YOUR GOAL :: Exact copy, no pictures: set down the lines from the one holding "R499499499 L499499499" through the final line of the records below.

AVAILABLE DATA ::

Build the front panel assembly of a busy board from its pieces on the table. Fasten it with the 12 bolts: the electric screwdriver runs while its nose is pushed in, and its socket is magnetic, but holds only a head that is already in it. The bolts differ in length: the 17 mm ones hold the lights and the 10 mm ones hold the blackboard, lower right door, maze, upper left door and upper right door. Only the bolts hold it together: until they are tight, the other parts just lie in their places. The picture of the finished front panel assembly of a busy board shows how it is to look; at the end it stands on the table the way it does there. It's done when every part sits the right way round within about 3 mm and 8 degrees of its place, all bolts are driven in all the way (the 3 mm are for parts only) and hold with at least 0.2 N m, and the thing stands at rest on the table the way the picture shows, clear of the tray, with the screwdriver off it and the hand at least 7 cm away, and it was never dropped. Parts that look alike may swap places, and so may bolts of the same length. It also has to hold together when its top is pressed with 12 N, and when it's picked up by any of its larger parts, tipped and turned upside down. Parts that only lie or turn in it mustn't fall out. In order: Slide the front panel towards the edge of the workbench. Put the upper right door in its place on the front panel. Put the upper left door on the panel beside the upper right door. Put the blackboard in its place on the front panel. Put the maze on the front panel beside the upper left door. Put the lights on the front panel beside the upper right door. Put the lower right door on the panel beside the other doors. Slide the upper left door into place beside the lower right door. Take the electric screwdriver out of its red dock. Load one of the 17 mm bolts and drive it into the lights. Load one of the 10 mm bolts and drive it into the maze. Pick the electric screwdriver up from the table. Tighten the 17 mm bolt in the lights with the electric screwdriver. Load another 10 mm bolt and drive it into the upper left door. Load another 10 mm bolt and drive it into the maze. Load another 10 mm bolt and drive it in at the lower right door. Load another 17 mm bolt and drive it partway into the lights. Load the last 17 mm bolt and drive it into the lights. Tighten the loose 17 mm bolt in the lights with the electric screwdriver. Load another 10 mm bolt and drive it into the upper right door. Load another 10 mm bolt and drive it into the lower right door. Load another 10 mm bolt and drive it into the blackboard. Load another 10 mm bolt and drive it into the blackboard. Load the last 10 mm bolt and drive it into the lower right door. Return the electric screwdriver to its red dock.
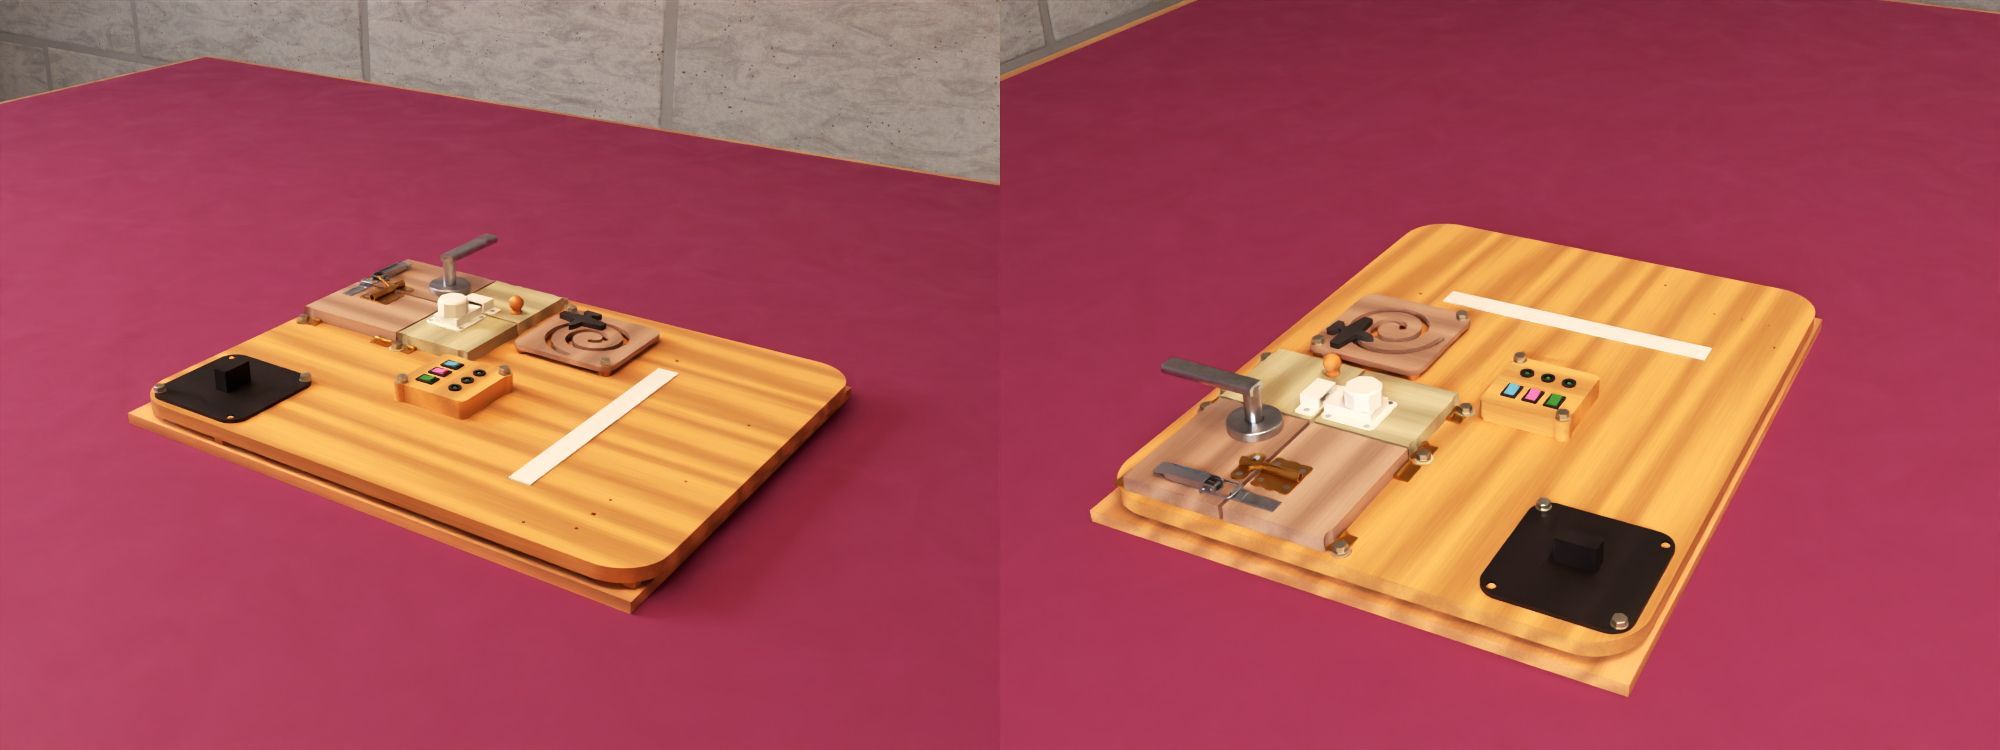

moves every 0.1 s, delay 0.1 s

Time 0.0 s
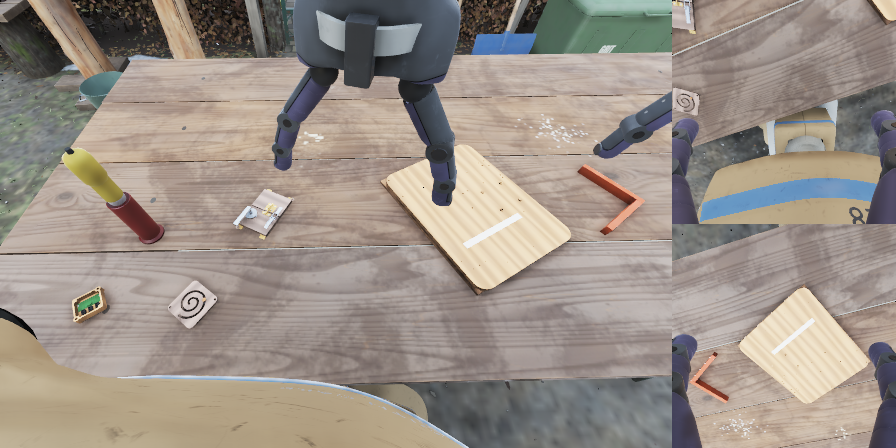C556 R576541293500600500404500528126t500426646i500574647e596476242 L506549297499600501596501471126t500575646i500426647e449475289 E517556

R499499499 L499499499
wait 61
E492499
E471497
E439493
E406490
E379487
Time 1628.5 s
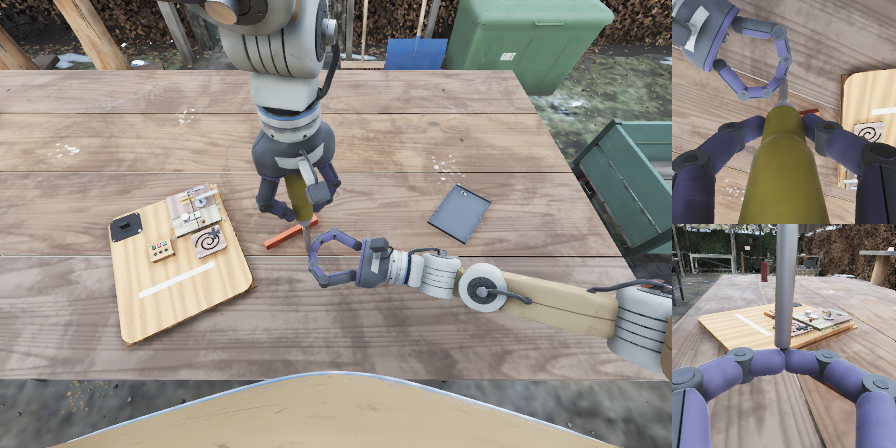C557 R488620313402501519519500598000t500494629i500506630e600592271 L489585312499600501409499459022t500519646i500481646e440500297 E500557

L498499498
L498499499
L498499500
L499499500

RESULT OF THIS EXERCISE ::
R499499499 L499499499
wait 61
E492499
E471497
E439493
E406490
E379487
Time 1628.5 s
C557 R488620313402501519519500598000t500494629i500506630e600592271 L489585312499600501409499459022t500519646i500481646e440500297 E500557

L498499498
L498499499
L498499500
L499499500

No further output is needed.